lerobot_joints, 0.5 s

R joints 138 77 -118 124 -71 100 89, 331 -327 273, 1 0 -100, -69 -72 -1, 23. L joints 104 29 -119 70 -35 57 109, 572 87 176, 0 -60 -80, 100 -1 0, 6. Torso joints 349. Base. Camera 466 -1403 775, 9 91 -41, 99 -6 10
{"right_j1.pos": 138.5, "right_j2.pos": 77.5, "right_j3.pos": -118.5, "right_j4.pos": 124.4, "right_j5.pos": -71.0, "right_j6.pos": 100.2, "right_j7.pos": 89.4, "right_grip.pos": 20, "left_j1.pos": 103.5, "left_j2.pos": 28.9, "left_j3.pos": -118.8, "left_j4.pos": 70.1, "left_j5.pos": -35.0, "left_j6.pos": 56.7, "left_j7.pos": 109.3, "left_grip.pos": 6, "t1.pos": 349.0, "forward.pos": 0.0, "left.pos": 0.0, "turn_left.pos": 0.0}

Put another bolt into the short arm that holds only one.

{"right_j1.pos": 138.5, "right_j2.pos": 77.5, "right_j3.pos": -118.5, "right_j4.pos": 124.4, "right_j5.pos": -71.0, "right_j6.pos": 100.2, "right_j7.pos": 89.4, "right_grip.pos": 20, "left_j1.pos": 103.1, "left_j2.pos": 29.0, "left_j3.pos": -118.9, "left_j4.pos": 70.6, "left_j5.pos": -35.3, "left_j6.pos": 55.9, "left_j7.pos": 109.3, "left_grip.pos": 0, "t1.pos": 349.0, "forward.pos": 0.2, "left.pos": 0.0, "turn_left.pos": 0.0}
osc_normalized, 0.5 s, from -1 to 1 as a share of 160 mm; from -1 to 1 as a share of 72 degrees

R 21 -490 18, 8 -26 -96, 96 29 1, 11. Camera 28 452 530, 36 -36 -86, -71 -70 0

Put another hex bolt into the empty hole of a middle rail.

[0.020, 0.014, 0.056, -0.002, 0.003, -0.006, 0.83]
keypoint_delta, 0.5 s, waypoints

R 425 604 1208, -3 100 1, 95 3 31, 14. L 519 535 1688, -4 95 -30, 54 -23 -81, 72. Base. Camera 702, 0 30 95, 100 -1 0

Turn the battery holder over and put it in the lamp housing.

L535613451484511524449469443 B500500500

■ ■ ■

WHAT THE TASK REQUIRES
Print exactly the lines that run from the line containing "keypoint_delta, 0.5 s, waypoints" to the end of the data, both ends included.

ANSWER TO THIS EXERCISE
keypoint_delta, 0.5 s, waypoints

R 425 604 1208, -3 100 1, 95 3 31, 14. L 519 535 1688, -4 95 -30, 54 -23 -81, 72. Base. Camera 702, 0 30 95, 100 -1 0

Turn the battery holder over and put it in the lamp housing.

L535613451484511524449469443 B500500500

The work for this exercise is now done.